British philosopher and ethicist

John Edmund Hare (born 26 July 1949) is a British classicist, philosopher, and ethicist, and the Noah Porter Professor Emeritus of Philosophical Theology at Yale University. He held the Noah Porter chair from 2003 until his retirement in 2023, with concurrent appointments in Yale's departments of Classics, Philosophy, and Religious Studies.

The son of the British utilitarian philosopher R. M. Hare, John Hare has worked on an ethical theory that integrates Kantian deontological ethics with divine command theory. Unlike his father's secular philosophy, Hare's work is specifically Christian and grounds moral obligation in God's authority.
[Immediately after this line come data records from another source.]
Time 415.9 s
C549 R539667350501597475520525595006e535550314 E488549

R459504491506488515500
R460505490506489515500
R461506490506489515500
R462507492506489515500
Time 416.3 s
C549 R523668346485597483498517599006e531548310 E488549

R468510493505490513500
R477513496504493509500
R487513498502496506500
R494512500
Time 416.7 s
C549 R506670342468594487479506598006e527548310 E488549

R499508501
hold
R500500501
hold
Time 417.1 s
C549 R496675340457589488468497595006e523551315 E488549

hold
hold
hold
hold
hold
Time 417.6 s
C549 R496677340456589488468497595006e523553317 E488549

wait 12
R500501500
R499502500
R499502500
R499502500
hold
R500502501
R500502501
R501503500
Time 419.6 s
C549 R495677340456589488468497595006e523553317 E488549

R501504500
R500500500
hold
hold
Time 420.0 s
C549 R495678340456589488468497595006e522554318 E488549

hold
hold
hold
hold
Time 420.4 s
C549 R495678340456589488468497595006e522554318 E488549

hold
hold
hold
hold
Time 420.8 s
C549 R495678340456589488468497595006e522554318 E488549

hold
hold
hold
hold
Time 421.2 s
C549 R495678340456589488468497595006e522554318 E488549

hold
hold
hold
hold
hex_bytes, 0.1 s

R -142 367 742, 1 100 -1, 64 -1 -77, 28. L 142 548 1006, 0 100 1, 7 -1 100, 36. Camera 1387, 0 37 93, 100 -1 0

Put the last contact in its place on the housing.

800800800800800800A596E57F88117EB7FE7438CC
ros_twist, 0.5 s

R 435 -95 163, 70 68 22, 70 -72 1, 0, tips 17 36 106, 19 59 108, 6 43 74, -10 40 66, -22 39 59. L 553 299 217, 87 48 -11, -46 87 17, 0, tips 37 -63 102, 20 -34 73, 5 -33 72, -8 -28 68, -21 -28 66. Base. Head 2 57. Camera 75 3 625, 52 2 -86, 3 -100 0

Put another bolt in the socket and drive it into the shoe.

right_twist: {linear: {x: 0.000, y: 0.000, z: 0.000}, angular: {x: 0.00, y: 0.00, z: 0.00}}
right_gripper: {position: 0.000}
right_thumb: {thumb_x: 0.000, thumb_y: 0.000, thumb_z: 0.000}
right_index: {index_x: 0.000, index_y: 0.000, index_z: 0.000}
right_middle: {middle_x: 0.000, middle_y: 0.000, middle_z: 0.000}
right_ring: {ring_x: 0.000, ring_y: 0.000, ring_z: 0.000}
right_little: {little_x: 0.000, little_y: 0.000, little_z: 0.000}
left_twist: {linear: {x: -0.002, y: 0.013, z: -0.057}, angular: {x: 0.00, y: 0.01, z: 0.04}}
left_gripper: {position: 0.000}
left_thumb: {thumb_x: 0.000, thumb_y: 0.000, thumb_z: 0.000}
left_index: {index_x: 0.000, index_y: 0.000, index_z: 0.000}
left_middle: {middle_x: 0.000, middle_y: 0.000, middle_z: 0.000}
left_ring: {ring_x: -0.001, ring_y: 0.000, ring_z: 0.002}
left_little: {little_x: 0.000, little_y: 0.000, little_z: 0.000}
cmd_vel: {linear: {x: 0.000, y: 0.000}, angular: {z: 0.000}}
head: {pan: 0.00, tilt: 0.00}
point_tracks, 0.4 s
He is best known for his concept of the "moral gap"—the distance between the ethical demand placed on human beings and their natural capacity to meet it—and for his trilogy of works on ethics and Trinitarian theology: The Moral Gap (1996), God's Command (2015), and Unity and the Holy Spirit (2023).

The author of over sixty articles in scholarly journals, Hare has worked on ancient philosophy, medieval Franciscan philosophy, Immanuel Kant, Søren Kierkegaard, contemporary ethical theory, the theory of the atonement, medical ethics, international relations, and aesthetics. He is a published composer of liturgical compositions for choir and organ.

==Early life and family==
Hare was born on 26 July 1949 in the United Kingdom. His father was R. M. Hare (1919–2002), a leading post-war moral philosopher at Oxford University and one of the foremost proponents of prescriptivism and utilitarianism in British analytic philosophy. His mother, Catherine Verney, came from an ancient English family; Hare's middle name Edmund is drawn from his ancestor Sir Edmund Verney, standard-bearer for King Charles I at the Battle of Edgehill in 1642.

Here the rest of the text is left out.